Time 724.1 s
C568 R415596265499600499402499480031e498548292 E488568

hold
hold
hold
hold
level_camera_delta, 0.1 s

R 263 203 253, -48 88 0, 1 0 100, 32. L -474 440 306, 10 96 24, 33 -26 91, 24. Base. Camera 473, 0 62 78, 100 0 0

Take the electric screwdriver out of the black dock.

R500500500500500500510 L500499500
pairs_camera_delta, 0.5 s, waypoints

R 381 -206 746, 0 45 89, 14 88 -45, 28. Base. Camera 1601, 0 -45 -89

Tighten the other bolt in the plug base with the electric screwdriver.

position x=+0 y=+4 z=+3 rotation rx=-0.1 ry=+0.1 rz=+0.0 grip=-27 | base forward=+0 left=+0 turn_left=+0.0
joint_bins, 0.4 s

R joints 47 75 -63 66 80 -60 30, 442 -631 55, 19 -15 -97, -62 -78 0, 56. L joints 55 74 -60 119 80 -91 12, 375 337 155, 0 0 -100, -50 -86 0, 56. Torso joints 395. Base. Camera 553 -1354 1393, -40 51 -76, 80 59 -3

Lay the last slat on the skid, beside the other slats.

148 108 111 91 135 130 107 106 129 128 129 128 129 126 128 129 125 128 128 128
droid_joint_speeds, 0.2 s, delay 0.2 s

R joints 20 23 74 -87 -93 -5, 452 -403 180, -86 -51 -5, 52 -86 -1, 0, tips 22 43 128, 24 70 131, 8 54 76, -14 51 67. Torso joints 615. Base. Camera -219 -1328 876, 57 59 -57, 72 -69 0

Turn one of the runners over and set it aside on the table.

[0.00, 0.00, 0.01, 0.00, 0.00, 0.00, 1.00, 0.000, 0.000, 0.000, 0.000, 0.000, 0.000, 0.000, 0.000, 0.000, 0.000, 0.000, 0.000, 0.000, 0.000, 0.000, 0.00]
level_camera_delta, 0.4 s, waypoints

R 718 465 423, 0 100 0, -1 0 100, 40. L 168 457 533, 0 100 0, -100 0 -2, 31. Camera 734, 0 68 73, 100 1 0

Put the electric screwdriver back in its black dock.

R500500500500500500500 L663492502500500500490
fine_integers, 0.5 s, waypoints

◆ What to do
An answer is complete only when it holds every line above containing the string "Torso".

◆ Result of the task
R joints 47 75 -63 66 80 -60 30, 442 -631 55, 19 -15 -97, -62 -78 0, 56. L joints 55 74 -60 119 80 -91 12, 375 337 155, 0 0 -100, -50 -86 0, 56. Torso joints 395. Base. Camera 553 -1354 1393, -40 51 -76, 80 59 -3
R joints 20 23 74 -87 -93 -5, 452 -403 180, -86 -51 -5, 52 -86 -1, 0, tips 22 43 128, 24 70 131, 8 54 76, -14 51 67. Torso joints 615. Base. Camera -219 -1328 876, 57 59 -57, 72 -69 0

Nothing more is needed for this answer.